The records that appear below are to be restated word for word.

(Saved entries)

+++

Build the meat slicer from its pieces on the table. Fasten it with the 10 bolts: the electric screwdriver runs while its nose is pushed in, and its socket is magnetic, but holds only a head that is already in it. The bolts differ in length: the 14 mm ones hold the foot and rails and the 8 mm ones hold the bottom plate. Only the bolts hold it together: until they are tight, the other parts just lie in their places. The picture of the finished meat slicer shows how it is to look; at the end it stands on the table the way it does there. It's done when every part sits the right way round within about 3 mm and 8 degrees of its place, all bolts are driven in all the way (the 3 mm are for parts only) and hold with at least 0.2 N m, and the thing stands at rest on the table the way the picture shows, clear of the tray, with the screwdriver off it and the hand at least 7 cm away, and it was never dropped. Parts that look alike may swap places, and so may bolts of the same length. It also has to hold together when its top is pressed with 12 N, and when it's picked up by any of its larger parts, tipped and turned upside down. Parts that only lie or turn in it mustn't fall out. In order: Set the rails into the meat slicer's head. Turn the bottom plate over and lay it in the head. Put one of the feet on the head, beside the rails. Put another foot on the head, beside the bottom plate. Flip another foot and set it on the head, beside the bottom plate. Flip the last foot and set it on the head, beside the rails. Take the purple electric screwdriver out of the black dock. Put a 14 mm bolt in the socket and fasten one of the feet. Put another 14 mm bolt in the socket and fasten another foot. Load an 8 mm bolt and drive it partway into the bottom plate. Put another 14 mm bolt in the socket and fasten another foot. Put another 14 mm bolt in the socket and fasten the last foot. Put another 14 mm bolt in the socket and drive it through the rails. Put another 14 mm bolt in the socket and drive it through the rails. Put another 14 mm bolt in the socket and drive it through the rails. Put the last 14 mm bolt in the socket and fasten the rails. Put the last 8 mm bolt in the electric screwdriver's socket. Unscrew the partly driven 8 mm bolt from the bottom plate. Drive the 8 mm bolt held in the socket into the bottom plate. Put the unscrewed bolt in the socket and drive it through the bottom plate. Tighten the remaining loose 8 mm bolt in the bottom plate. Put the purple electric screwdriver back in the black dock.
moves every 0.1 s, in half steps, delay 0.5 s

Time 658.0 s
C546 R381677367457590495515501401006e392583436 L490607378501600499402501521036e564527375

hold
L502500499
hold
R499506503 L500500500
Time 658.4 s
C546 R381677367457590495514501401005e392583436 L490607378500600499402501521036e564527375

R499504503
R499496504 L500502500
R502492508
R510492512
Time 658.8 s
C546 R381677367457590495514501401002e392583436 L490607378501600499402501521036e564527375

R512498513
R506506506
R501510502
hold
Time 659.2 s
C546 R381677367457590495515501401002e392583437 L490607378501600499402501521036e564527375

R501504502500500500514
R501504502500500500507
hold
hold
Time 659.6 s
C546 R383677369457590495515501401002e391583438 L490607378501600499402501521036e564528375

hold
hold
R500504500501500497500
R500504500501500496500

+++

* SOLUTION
Build the meat slicer from its pieces on the table. Fasten it with the 10 bolts: the electric screwdriver runs while its nose is pushed in, and its socket is magnetic, but holds only a head that is already in it. The bolts differ in length: the 14 mm ones hold the foot and rails and the 8 mm ones hold the bottom plate. Only the bolts hold it together: until they are tight, the other parts just lie in their places. The picture of the finished meat slicer shows how it is to look; at the end it stands on the table the way it does there. It's done when every part sits the right way round within about 3 mm and 8 degrees of its place, all bolts are driven in all the way (the 3 mm are for parts only) and hold with at least 0.2 N m, and the thing stands at rest on the table the way the picture shows, clear of the tray, with the screwdriver off it and the hand at least 7 cm away, and it was never dropped. Parts that look alike may swap places, and so may bolts of the same length. It also has to hold together when its top is pressed with 12 N, and when it's picked up by any of its larger parts, tipped and turned upside down. Parts that only lie or turn in it mustn't fall out. In order: Set the rails into the meat slicer's head. Turn the bottom plate over and lay it in the head. Put one of the feet on the head, beside the rails. Put another foot on the head, beside the bottom plate. Flip another foot and set it on the head, beside the bottom plate. Flip the last foot and set it on the head, beside the rails. Take the purple electric screwdriver out of the black dock. Put a 14 mm bolt in the socket and fasten one of the feet. Put another 14 mm bolt in the socket and fasten another foot. Load an 8 mm bolt and drive it partway into the bottom plate. Put another 14 mm bolt in the socket and fasten another foot. Put another 14 mm bolt in the socket and fasten the last foot. Put another 14 mm bolt in the socket and drive it through the rails. Put another 14 mm bolt in the socket and drive it through the rails. Put another 14 mm bolt in the socket and drive it through the rails. Put the last 14 mm bolt in the socket and fasten the rails. Put the last 8 mm bolt in the electric screwdriver's socket. Unscrew the partly driven 8 mm bolt from the bottom plate. Drive the 8 mm bolt held in the socket into the bottom plate. Put the unscrewed bolt in the socket and drive it through the bottom plate. Tighten the remaining loose 8 mm bolt in the bottom plate. Put the purple electric screwdriver back in the black dock.
moves every 0.1 s, in half steps, delay 0.5 s

Time 658.0 s
C546 R381677367457590495515501401006e392583436 L490607378501600499402501521036e564527375

hold
L502500499
hold
R499506503 L500500500
Time 658.4 s
C546 R381677367457590495514501401005e392583436 L490607378500600499402501521036e564527375

R499504503
R499496504 L500502500
R502492508
R510492512
Time 658.8 s
C546 R381677367457590495514501401002e392583436 L490607378501600499402501521036e564527375

R512498513
R506506506
R501510502
hold
Time 659.2 s
C546 R381677367457590495515501401002e392583437 L490607378501600499402501521036e564527375

R501504502500500500514
R501504502500500500507
hold
hold
Time 659.6 s
C546 R383677369457590495515501401002e391583438 L490607378501600499402501521036e564528375

hold
hold
R500504500501500497500
R500504500501500496500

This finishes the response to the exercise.